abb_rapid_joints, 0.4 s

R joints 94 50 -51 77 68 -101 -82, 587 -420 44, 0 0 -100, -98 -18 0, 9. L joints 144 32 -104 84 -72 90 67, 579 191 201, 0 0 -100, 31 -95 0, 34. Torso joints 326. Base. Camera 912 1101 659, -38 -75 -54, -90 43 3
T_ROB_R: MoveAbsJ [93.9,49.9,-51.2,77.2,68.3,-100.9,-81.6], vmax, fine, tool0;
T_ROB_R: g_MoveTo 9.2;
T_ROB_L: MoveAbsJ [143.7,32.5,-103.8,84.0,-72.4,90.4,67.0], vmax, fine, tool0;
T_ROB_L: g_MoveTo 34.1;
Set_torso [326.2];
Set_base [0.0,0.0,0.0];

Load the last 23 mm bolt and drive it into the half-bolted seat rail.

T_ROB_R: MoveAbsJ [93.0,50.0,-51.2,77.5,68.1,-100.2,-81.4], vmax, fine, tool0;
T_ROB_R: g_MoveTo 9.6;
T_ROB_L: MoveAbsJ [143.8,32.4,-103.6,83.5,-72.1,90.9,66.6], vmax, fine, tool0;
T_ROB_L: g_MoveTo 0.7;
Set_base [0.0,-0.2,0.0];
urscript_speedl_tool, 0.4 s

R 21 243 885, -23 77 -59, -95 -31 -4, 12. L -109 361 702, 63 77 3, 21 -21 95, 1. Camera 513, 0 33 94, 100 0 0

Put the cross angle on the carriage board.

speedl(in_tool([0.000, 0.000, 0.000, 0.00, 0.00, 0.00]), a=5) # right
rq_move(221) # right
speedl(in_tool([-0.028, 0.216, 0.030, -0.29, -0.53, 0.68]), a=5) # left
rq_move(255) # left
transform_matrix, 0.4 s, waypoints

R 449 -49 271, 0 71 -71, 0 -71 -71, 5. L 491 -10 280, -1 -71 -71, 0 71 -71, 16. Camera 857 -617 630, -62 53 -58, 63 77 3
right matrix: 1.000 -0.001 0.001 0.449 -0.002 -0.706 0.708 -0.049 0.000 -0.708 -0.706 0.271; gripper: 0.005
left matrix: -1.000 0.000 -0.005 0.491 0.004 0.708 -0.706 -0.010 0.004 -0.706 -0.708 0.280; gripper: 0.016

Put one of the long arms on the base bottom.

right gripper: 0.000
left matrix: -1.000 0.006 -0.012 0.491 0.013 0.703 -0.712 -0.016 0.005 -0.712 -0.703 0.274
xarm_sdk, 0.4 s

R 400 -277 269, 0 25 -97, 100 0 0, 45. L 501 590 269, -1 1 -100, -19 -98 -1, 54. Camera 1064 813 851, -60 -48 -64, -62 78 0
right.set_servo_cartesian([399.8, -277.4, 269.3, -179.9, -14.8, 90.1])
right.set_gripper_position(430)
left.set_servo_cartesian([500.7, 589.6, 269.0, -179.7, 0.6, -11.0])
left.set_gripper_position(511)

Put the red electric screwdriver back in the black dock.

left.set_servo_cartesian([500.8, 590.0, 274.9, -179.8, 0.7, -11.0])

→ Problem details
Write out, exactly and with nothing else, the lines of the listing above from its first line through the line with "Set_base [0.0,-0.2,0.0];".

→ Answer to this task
abb_rapid_joints, 0.4 s

R joints 94 50 -51 77 68 -101 -82, 587 -420 44, 0 0 -100, -98 -18 0, 9. L joints 144 32 -104 84 -72 90 67, 579 191 201, 0 0 -100, 31 -95 0, 34. Torso joints 326. Base. Camera 912 1101 659, -38 -75 -54, -90 43 3
T_ROB_R: MoveAbsJ [93.9,49.9,-51.2,77.2,68.3,-100.9,-81.6], vmax, fine, tool0;
T_ROB_R: g_MoveTo 9.2;
T_ROB_L: MoveAbsJ [143.7,32.5,-103.8,84.0,-72.4,90.4,67.0], vmax, fine, tool0;
T_ROB_L: g_MoveTo 34.1;
Set_torso [326.2];
Set_base [0.0,0.0,0.0];

Load the last 23 mm bolt and drive it into the half-bolted seat rail.

T_ROB_R: MoveAbsJ [93.0,50.0,-51.2,77.5,68.1,-100.2,-81.4], vmax, fine, tool0;
T_ROB_R: g_MoveTo 9.6;
T_ROB_L: MoveAbsJ [143.8,32.4,-103.6,83.5,-72.1,90.9,66.6], vmax, fine, tool0;
T_ROB_L: g_MoveTo 0.7;
Set_base [0.0,-0.2,0.0];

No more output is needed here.